As for Kimmelman and Dolkart, their interest focused more on the lineage of the buildings’ ownership than on the design of their glorious façades. Feel free to ignore the chat and focus on the photos. Still, the text is not without its own revelatory titillations. For example, Dolkart really seems to love the architecture of the side streets, in this case 79th Street. He declares:
In House of Mirth, Edith Wharton’s heroine turns a corner and sees grand new houses, “fantastically varied, in obedience to the American craving for novelty.” Americans at the turn of the century felt they had inherited the whole of Western civilization, that it was theirs to do with as they wished. …

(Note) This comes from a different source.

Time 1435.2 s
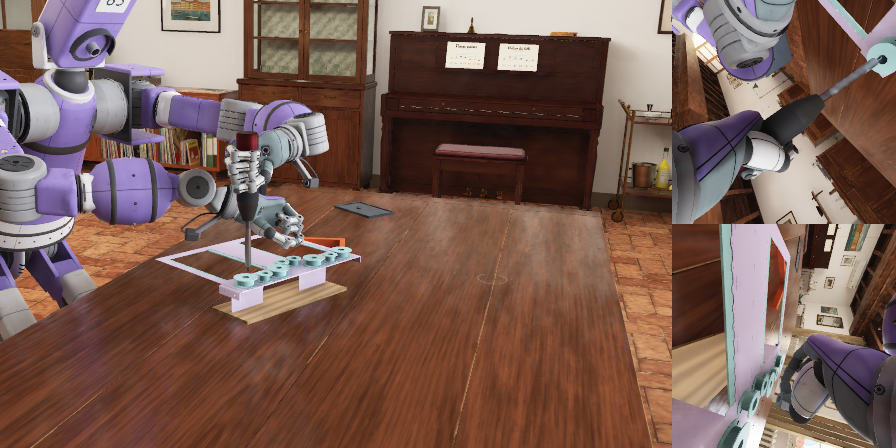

And why not? Dolkart seems slightly miffed at that. Nevertheless, he goes on to further describe the variety of the buildings along East 79th:
So you get the Acuavella Galleries at 18 East 79th, designed in 1908 by Ogden Codman Jr., a Francophile, next to a building that looks like it was shipped from Bedford Square in London, next to two buildings that could have arrived straight from Beacon Hill, Boston. Then the block ends at the corner of 79th and Fifth with a chateau from the Loire Valley. Crazy and wonderful.
[Kimmelman:] And it works together.
I think of this variety as Americanness. The corner chateau, for example, both fits in and stands out.
And of course all of this beauty is affirmed by DeZon’s photography. He may be almost as good as Sandor Bodo of the Providence Journal.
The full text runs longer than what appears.